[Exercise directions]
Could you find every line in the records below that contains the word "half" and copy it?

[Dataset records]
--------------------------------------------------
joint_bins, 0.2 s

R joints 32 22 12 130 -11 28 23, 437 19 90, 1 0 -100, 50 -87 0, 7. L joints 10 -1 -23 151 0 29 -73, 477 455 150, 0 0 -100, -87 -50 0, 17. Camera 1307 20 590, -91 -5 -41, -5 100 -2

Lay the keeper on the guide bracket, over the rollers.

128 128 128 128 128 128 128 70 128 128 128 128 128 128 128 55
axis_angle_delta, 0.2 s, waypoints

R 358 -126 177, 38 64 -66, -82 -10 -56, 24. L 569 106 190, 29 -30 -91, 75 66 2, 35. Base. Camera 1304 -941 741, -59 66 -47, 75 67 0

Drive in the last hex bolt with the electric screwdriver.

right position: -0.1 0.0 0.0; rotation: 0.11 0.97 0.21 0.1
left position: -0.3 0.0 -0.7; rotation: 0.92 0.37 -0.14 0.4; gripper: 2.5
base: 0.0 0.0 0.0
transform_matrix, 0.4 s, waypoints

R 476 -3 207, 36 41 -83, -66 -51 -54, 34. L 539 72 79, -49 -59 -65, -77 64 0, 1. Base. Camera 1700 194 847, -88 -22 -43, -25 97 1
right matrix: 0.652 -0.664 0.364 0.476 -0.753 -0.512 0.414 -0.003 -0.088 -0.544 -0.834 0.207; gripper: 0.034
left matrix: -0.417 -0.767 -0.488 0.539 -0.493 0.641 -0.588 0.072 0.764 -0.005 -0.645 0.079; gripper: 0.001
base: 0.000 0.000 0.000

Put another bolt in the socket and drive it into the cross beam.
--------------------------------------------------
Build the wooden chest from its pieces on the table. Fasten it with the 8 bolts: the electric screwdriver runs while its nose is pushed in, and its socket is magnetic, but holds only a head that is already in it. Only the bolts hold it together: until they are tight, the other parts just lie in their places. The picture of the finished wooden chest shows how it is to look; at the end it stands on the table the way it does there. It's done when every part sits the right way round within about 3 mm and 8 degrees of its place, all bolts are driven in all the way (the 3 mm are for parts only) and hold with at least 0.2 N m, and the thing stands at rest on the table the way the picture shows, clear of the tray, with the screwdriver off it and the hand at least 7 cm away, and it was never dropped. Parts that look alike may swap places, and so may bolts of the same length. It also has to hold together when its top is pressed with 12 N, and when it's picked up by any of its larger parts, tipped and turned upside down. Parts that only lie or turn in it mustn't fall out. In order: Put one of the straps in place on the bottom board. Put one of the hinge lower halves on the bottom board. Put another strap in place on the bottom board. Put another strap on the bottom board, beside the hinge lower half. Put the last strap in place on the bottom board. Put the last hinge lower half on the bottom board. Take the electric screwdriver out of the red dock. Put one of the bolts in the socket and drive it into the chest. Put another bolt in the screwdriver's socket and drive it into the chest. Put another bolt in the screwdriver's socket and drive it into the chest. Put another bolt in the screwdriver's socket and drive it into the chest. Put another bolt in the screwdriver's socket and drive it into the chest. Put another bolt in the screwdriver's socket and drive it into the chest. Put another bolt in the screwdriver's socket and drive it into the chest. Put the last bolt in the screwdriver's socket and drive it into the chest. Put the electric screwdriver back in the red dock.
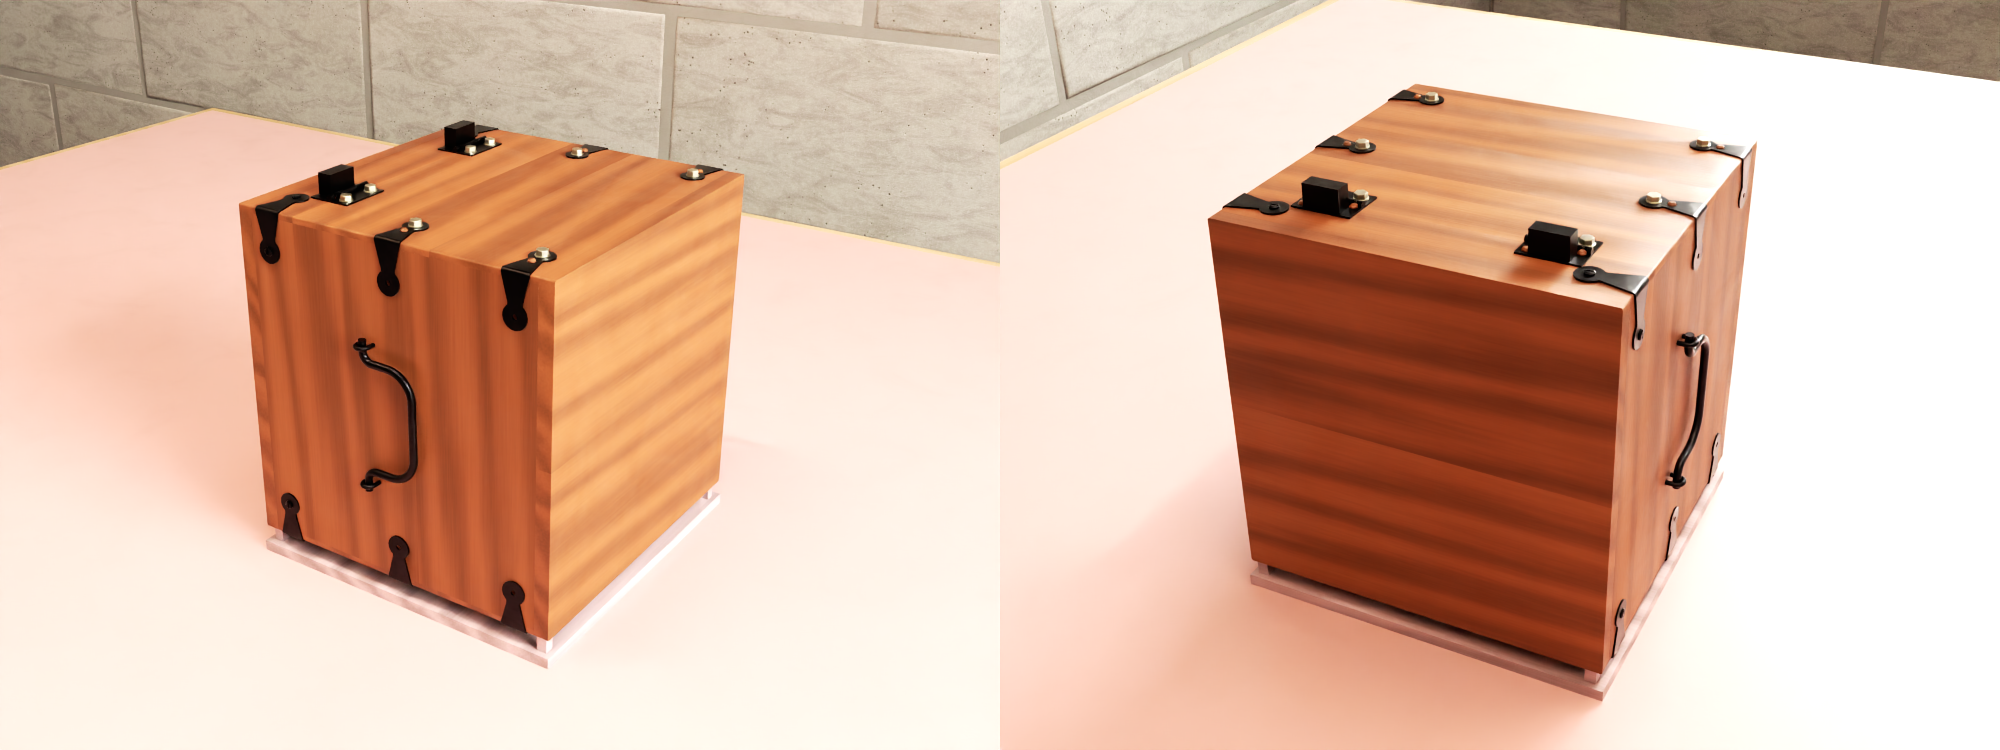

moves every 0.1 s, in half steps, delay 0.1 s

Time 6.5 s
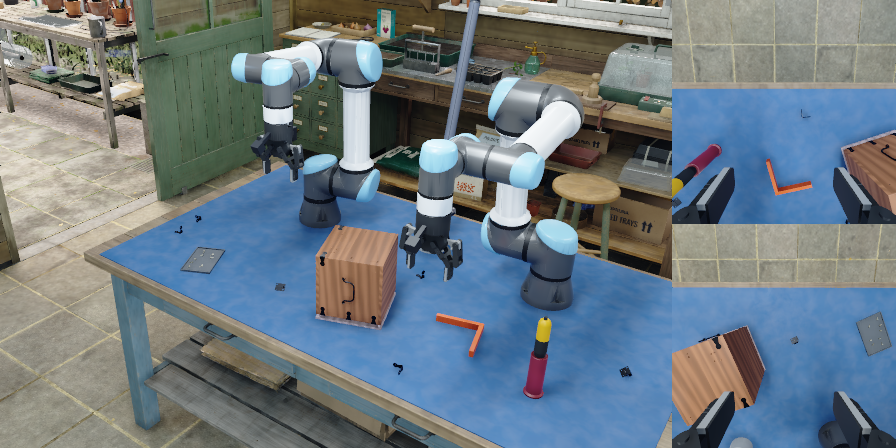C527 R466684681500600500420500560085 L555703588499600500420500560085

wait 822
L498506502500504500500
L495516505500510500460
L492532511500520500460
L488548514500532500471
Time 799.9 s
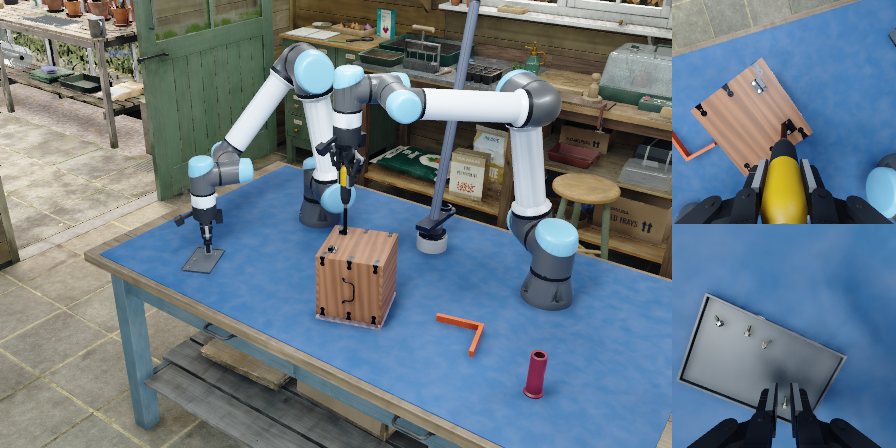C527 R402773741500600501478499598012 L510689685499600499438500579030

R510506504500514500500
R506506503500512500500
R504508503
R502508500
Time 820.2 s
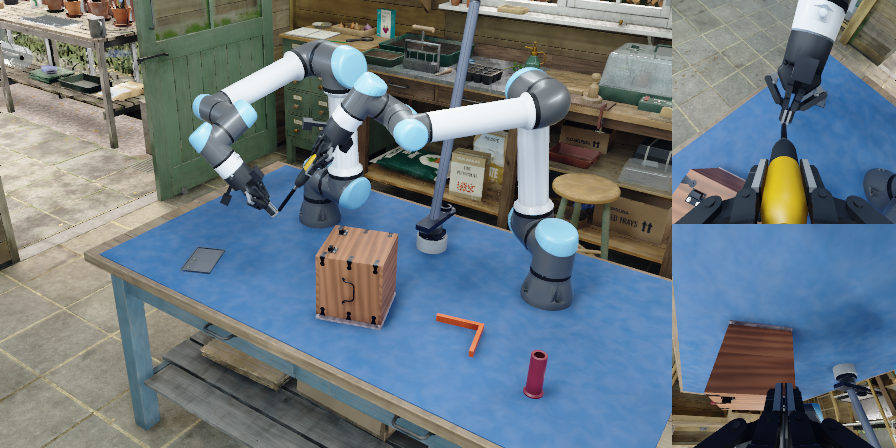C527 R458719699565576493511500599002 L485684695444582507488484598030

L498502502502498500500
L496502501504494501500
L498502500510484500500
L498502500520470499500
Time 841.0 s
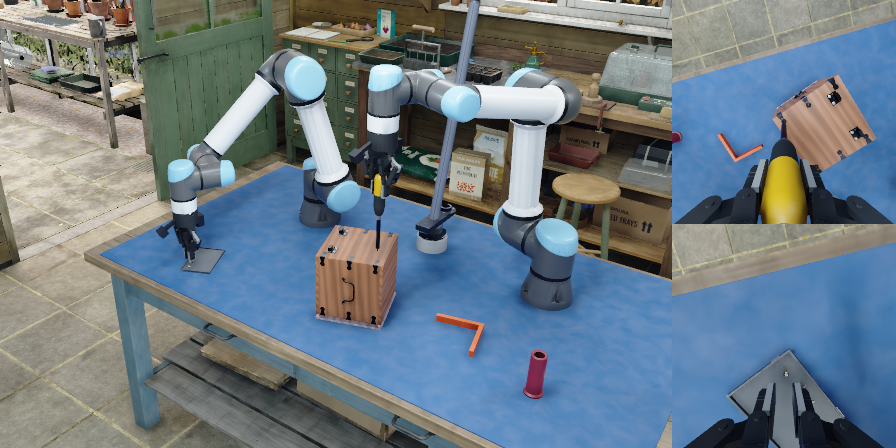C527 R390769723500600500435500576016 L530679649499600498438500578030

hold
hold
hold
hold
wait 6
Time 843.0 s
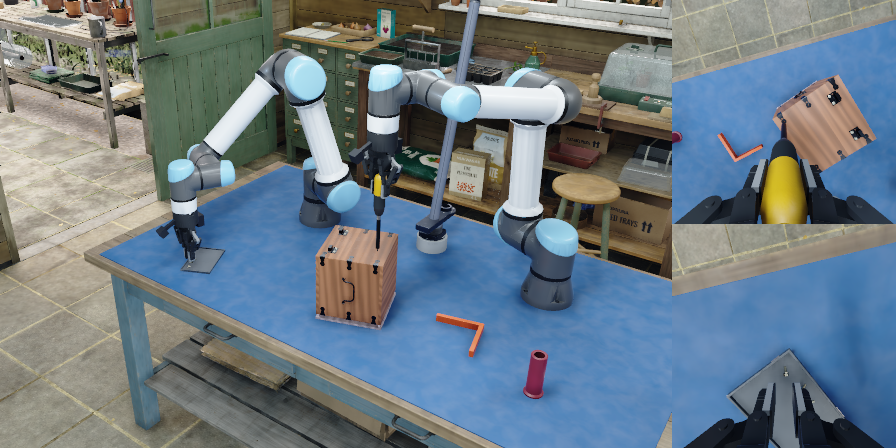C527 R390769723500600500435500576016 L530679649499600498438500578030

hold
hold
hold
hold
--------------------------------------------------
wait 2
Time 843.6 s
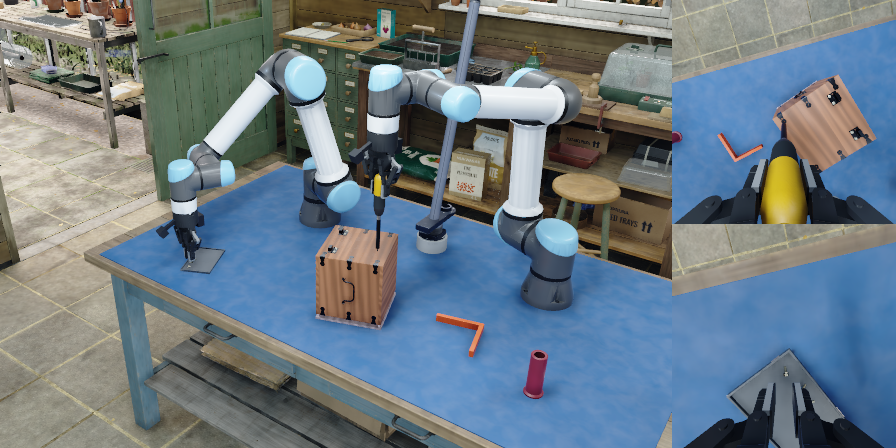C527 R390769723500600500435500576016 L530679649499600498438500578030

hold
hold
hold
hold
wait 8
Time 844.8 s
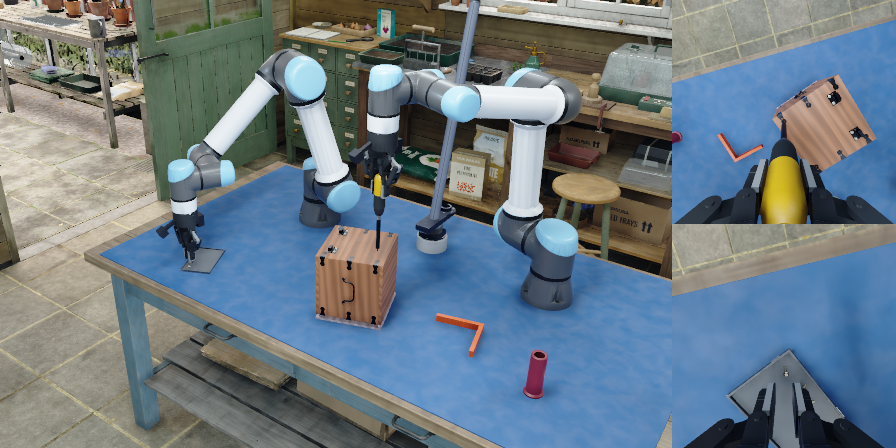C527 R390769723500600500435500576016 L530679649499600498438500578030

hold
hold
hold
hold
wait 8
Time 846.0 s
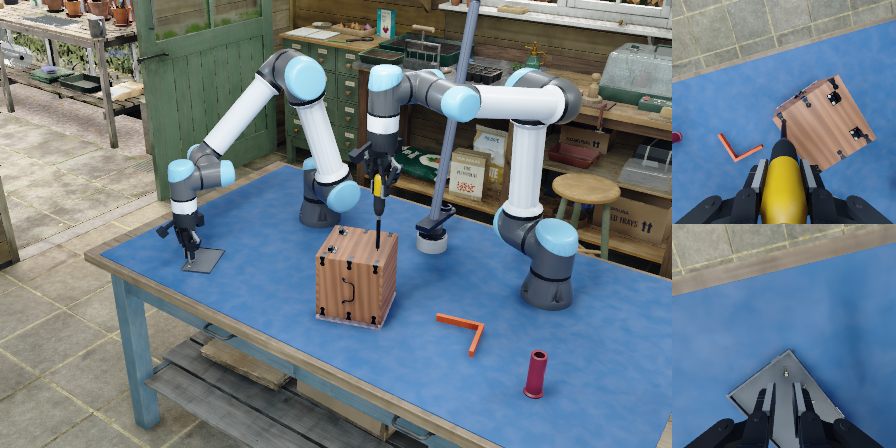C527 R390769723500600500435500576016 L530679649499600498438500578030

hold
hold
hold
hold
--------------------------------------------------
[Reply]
Build the wooden chest from its pieces on the table. Fasten it with the 8 bolts: the electric screwdriver runs while its nose is pushed in, and its socket is magnetic, but holds only a head that is already in it. Only the bolts hold it together: until they are tight, the other parts just lie in their places. The picture of the finished wooden chest shows how it is to look; at the end it stands on the table the way it does there. It's done when every part sits the right way round within about 3 mm and 8 degrees of its place, all bolts are driven in all the way (the 3 mm are for parts only) and hold with at least 0.2 N m, and the thing stands at rest on the table the way the picture shows, clear of the tray, with the screwdriver off it and the hand at least 7 cm away, and it was never dropped. Parts that look alike may swap places, and so may bolts of the same length. It also has to hold together when its top is pressed with 12 N, and when it's picked up by any of its larger parts, tipped and turned upside down. Parts that only lie or turn in it mustn't fall out. In order: Put one of the straps in place on the bottom board. Put one of the hinge lower halves on the bottom board. Put another strap in place on the bottom board. Put another strap on the bottom board, beside the hinge lower half. Put the last strap in place on the bottom board. Put the last hinge lower half on the bottom board. Take the electric screwdriver out of the red dock. Put one of the bolts in the socket and drive it into the chest. Put another bolt in the screwdriver's socket and drive it into the chest. Put another bolt in the screwdriver's socket and drive it into the chest. Put another bolt in the screwdriver's socket and drive it into the chest. Put another bolt in the screwdriver's socket and drive it into the chest. Put another bolt in the screwdriver's socket and drive it into the chest. Put another bolt in the screwdriver's socket and drive it into the chest. Put the last bolt in the screwdriver's socket and drive it into the chest. Put the electric screwdriver back in the red dock.
moves every 0.1 s, in half steps, delay 0.1 s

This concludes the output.